Hired candidate will make sure all teams are able to install game builds and tools, and access internal services.
Candidate must have experience with modern build pipelines.
Must be able to build scalable services, write reliable automation, and design workflows.
Participate in support rotation with other members of the infrastructure team.
Handle day to day support operations on large scale computer farm.
Partner with IT Team to improve farm stability, performance, and maintainability.
Plan, migrate and support computer farm transition to Microsoft Azure where applicable.
Support Infrastructure and partner teams on development initiatives.
Investigate, report, and resolve farm / infrastructure team issues.
Create, Adjust and Monitor Infrastructure team SLAs, SLIs and SLOs and work toward resolving any failing indicators.
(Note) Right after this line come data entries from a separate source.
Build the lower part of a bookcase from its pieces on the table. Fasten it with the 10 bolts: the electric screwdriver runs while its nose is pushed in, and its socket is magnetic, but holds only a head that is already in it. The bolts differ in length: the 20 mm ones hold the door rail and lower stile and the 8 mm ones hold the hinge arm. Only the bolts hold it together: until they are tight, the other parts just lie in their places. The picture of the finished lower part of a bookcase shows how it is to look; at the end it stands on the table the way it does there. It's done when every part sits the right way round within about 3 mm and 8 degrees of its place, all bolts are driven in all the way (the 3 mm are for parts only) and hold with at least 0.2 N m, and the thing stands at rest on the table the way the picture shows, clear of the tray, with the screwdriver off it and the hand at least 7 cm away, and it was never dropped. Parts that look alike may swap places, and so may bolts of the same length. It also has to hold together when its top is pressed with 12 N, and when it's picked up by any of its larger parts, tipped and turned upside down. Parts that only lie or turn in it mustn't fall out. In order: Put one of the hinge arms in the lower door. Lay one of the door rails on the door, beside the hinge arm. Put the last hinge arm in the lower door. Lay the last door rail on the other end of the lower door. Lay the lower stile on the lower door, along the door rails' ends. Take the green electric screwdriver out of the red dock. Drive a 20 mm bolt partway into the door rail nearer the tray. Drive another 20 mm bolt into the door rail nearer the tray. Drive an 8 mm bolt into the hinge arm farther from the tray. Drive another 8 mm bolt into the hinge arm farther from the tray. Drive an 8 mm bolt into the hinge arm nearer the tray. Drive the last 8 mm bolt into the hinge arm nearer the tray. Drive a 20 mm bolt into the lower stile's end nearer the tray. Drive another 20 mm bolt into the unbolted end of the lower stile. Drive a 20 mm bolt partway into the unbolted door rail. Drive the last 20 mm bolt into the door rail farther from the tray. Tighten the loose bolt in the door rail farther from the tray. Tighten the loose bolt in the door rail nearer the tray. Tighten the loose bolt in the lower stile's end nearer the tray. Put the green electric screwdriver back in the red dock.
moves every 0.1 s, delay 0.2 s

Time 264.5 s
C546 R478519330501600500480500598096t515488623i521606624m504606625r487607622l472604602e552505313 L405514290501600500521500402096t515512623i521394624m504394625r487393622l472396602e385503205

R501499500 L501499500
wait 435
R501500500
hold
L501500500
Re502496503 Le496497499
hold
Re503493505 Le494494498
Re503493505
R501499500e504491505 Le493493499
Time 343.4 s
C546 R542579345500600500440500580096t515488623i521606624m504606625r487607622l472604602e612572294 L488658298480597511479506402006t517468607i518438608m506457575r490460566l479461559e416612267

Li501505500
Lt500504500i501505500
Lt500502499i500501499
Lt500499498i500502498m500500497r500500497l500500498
Create telemetry and dashboards to visualize farm health.
Qualifications and Skills
3+ years' experience in software development
Bachelor's Degree in Computer Science, or comparable experience
Extensive experience debugging, troubleshooting, and fixing problems in a Windows environment
Proficiency in creating tools in PowerShell, Python or C#
Knowledge of source control Systems
Familiarity with cloud and cloud provisioning tools
Experience with configuration management tools
Experience with Git and Perforce
Experience with Azure DevOps, Azure Monitor Workbooks, Kusto, and App Insights
Experience with configuration management tools: Puppet, Chef, Ansible, Terraform, Packer
Experience with Kubernetes, Docker, and other container technologies
Experience with SQL / NoSQL databases